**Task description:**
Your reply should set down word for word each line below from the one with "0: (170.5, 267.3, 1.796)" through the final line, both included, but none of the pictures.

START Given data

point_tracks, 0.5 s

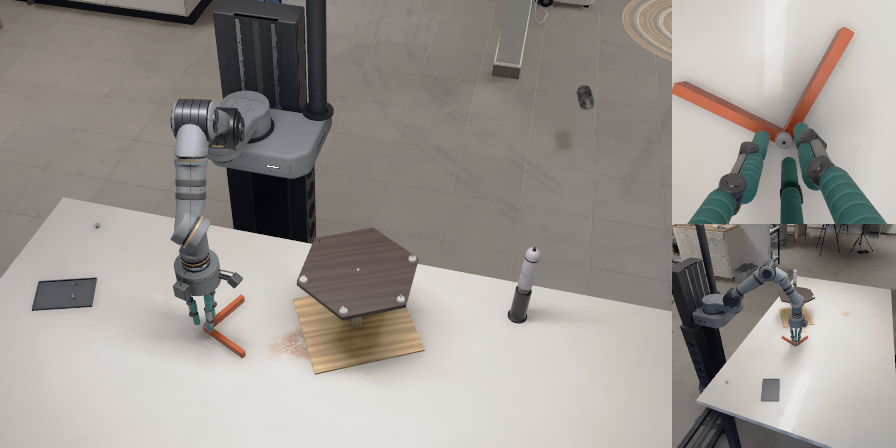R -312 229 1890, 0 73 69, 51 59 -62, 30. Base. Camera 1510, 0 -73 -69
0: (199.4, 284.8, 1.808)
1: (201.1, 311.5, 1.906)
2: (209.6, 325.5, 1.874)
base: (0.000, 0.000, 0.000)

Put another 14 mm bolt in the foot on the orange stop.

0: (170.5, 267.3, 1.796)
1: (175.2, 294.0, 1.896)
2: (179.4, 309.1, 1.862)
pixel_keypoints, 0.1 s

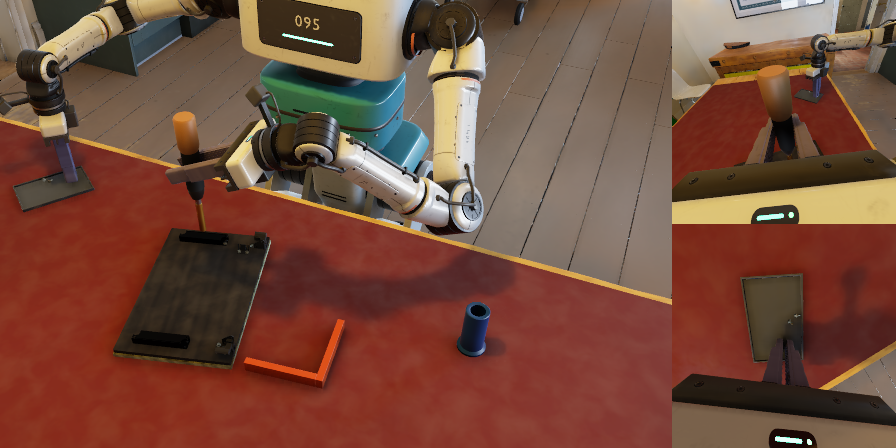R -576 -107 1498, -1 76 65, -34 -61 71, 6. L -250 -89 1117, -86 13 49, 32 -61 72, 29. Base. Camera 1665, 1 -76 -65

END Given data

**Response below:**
0: (170.5, 267.3, 1.796)
1: (175.2, 294.0, 1.896)
2: (179.4, 309.1, 1.862)
pixel_keypoints, 0.1 s

R -576 -107 1498, -1 76 65, -34 -61 71, 6. L -250 -89 1117, -86 13 49, 32 -61 72, 29. Base. Camera 1665, 1 -76 -65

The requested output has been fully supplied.